Hallucinations
“Hallucinations”
If you ask anyone using LLMs what the biggest challenge with using them is, “Hallucinations” is one of the first answers that will come up. That is LLMs “make stuff up”. They “invent facts” of all kinds, famously inventing case law that the lawyer did not validate.
One. What LLMs Do
The word “hallucination” suggests a misunderstanding of what LLMs are doing. It implies that there’s a distinction between what an LLM is doing when it generates true and accurate text and what it’s doing when it “doesn’t know the answer”.
When I tell you about my holiday at the beach, I’m remembering something I experienced. When I tell you about my holiday on the moon, I’m making up a story. But, for an LLM, these two outputs involve precisely the same process. LLMs are just numbers flowing through huge matrices of other numbers; there is no “know” or “don’t know”, there’s no “remember” or “learned”, let alone “made up”. There’s just a probability distribution that indicates what word would probably come next in the kind of text that was in its training data.
This also means that LLMs don’t “know” when they’re “unsure” of something. There is no way for an LLM to attach a probability or likelihood to the veracity of its own output. The only probabilities it knows are those of the next word appearing in a sequence of text, completely devoid of meaning (let alone truth).
So, the phenomenon we call hallucination is a judgement entirely dependent upon us and has nothing to do with the LLM.
Two. Fixing the Problem
The fact that we use the word “hallucination” means we don’t really know what LLMs are doing. And that means we also don’t know how to fix the problem. Ever since ChatGPT launched, we’ve been waiting for different providers to release bigger models trained on more data. “The more parameters, the less hallucination”, we believe. But this problem is not going to go away if we give LLMs more weights or more training data. Again, it’s what they do. It’s also not going to go away if we give them more context. So all the talk about “RAG” (Retrieval-Augmented Generation) solving the problem of hallucination is also completely mistaken. It helps with this phenomenon, but it doesn’t change the fact that, again:
LLMs are just numbers flowing through huge matrices of other numbers; there is no “know” or “don’t know”, there’s no “remember” or “learned”, let alone “made up”. There’s just a probability distribution that indicates what word would probably come next in the kind of text that was in its training data.

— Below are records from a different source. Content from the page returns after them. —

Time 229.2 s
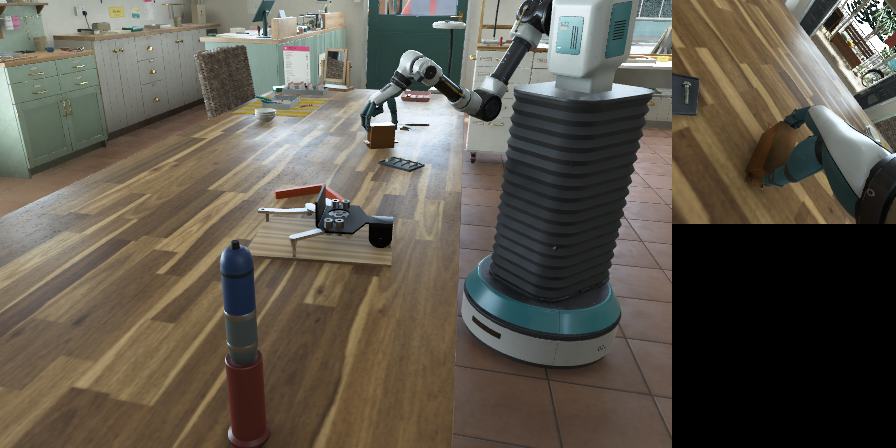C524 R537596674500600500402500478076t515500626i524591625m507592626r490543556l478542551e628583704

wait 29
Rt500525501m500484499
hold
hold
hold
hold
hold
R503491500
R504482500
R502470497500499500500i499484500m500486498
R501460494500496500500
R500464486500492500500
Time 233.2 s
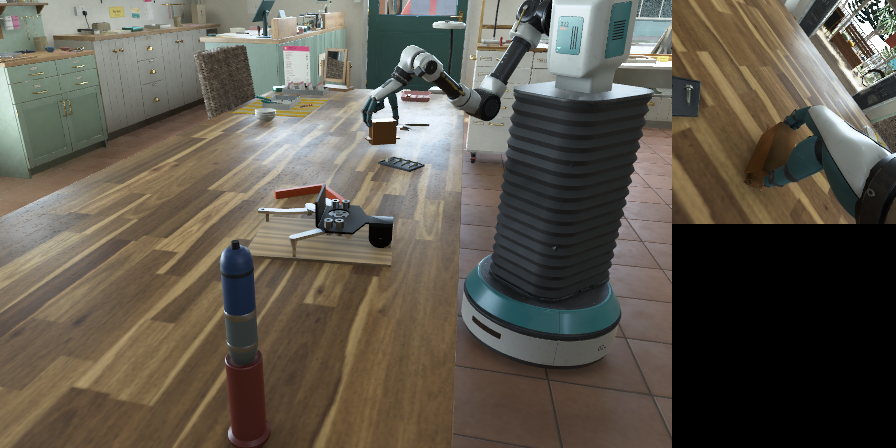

Using the word “hallucination” seems (to me at least) to suggest that there is a way to fix it. But it’s literally what they’re designed to do.
Another way to think of this is that LLMs are designed to produce sequences that look like human-created text and appear to have meaning. That process produces both accurate statements and “hallucinations”, because both “accurate statements and hallucinations” are “sequences that look like human-created text and appear to have meaning”.
Three. What LLMs Are
I deferred this point to the end, because it’s well known, and I think the first reason is more important. But the last concern I have with “hallucination” is that of anthropomorphism. I am concerned that we’re giving LLMs too much implicit agency.
There’s a host of problems with giving LLMs agency. Perhaps the most troubling one is that I see people deferring responsibility to them. I hear the logic “we let people do this task and they don’t get 100% accuracy, so we may as well let the LLM do it”. That argument is fine for tasks with a high threshold for error (i.e., low cost of inaccuracy). But it is a stupid argument in cases where errors matter, because an LLM will never be held responsible.
In addition, we have the insane “research” that Anthropic has done to figure out whether LLMs might turn evil when we scale them up enough. Don’t get me wrong, I mostly love Anthropic. But this research is just nonsense, and it comes from this confused anthropomorphized view of what LLMs are. The fact that we use the language of hallucination is indicative of the fact that, at least subconsciously, we don’t know what they are: again, numbers flowing through matrices of other numbers.
Three. The Solution
I don’t know the solution. Some people have suggested:
- BS (you can expand that in your own mind)
- Confabulations
- Probably a bunch of others.
I don’t like either of these options, because they still have the problem of anthropomorphization. The problem with finding a new word is that I want one that communicates either that “hallucinations” are the same thing as any other thing that LLMs produce (which obviates the need for a word), or I want to communicate that “hallucinations” are a subjective judgement we are making (which would really help remove agency). But I don’t have a good word to propose and, collectively, we’ve basically settled on hallucination. So what are ya gonna do except complain at the internet?